Occorre precisare che il gruppo consiliare del Partito Democratico è stato l’unico a chiedere in maniera specifica, nella Commissione Urbanistica, la revoca della delibera del Commissario Manzo per i 250 alloggi a Torre d’Amore. Si è chiesta questa revoca in coerenza alla delibera di CC sugli indirizzi urbanistici del dicembre 2003 – oggi ancora valida – che tutelava i terreni agricoli.
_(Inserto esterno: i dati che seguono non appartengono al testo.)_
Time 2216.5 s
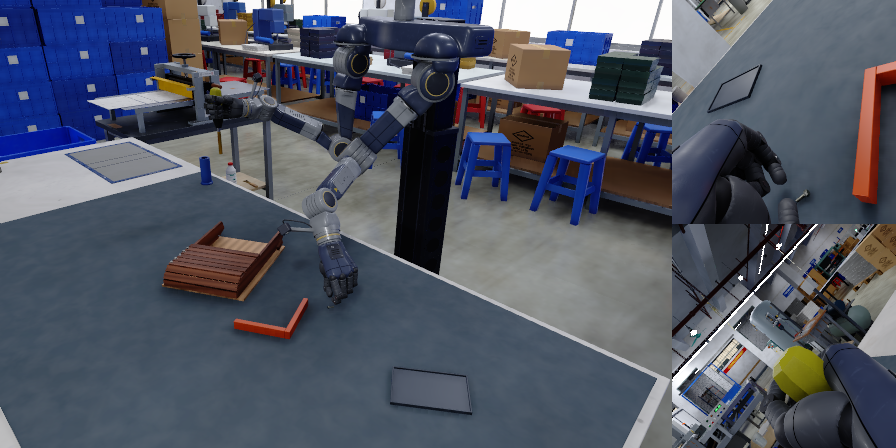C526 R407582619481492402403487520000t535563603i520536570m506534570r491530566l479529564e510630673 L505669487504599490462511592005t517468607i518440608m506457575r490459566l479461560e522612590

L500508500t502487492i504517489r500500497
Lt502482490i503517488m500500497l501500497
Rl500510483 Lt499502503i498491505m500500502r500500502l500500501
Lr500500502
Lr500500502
Altri in Commissione Urbanistica – Motta compreso - non erano contro questo intervento paventando la possibilità di spostare l’intervento in altre parti della città, in barba alle decine di richieste di cooperative presenti a Palazzo di Città, dando dunque una priorità a questa società pugliese!
Sugli altri insediamenti Iacp e Stimmatini. Il primo è di competenza degli uffici, sul secondo aspettiamo di conoscere i dettagli del PUA in Prima Commissione. A differenza di altri, noi cerchiamo di discutere le proposte nel merito senza sparare nel mucchio e senza perseguitare nessuno.
Su quanto attiene alle regole da dare sull’assetto del territorio, dall’opposizione, le chiediamo invano dal 94. Chi oggi grida ‘Al Lupo’ ha amministrato Battipaglia e non ha dato regole e certezze favorendo i furbi che nelle non regole vincono sempre.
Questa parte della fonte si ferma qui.